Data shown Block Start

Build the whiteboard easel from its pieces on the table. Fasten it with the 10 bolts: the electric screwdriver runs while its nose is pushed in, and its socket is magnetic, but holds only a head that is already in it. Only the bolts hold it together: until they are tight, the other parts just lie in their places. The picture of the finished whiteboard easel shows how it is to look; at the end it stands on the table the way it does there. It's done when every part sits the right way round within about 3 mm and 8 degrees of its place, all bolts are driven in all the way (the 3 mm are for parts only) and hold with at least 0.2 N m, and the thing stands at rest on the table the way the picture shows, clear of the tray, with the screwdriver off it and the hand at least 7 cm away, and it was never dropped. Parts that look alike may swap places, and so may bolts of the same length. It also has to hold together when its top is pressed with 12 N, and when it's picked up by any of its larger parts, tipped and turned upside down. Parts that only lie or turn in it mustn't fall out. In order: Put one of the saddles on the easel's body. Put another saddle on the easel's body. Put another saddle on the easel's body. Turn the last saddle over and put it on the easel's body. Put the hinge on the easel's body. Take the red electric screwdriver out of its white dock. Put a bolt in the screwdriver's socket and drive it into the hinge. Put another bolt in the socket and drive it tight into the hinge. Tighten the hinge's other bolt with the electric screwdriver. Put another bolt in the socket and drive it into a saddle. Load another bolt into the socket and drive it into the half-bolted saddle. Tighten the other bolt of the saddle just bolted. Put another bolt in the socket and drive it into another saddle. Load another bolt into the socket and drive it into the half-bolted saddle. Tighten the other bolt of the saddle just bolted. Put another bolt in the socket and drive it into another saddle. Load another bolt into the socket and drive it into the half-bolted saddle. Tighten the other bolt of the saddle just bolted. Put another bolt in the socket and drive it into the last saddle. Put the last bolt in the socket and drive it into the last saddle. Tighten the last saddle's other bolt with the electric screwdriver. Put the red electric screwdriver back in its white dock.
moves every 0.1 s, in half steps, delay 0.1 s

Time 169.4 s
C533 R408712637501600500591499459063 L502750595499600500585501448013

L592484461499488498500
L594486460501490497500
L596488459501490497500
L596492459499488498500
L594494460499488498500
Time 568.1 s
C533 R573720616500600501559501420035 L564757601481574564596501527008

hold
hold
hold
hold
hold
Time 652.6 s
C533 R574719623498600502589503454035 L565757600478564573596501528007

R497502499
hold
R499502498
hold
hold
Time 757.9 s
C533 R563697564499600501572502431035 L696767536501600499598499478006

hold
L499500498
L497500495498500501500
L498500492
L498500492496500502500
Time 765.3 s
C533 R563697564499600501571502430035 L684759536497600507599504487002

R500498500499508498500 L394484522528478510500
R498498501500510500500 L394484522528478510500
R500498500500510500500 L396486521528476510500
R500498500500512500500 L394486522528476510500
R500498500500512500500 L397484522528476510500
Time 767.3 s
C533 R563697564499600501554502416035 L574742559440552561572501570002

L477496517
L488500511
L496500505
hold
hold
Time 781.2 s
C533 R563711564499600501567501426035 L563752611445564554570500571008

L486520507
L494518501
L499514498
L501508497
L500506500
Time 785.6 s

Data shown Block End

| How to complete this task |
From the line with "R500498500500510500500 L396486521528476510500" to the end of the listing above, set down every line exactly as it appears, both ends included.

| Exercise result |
R500498500500510500500 L396486521528476510500
R500498500500512500500 L394486522528476510500
R500498500500512500500 L397484522528476510500
Time 767.3 s
C533 R563697564499600501554502416035 L574742559440552561572501570002

L477496517
L488500511
L496500505
hold
hold
Time 781.2 s
C533 R563711564499600501567501426035 L563752611445564554570500571008

L486520507
L494518501
L499514498
L501508497
L500506500
Time 785.6 s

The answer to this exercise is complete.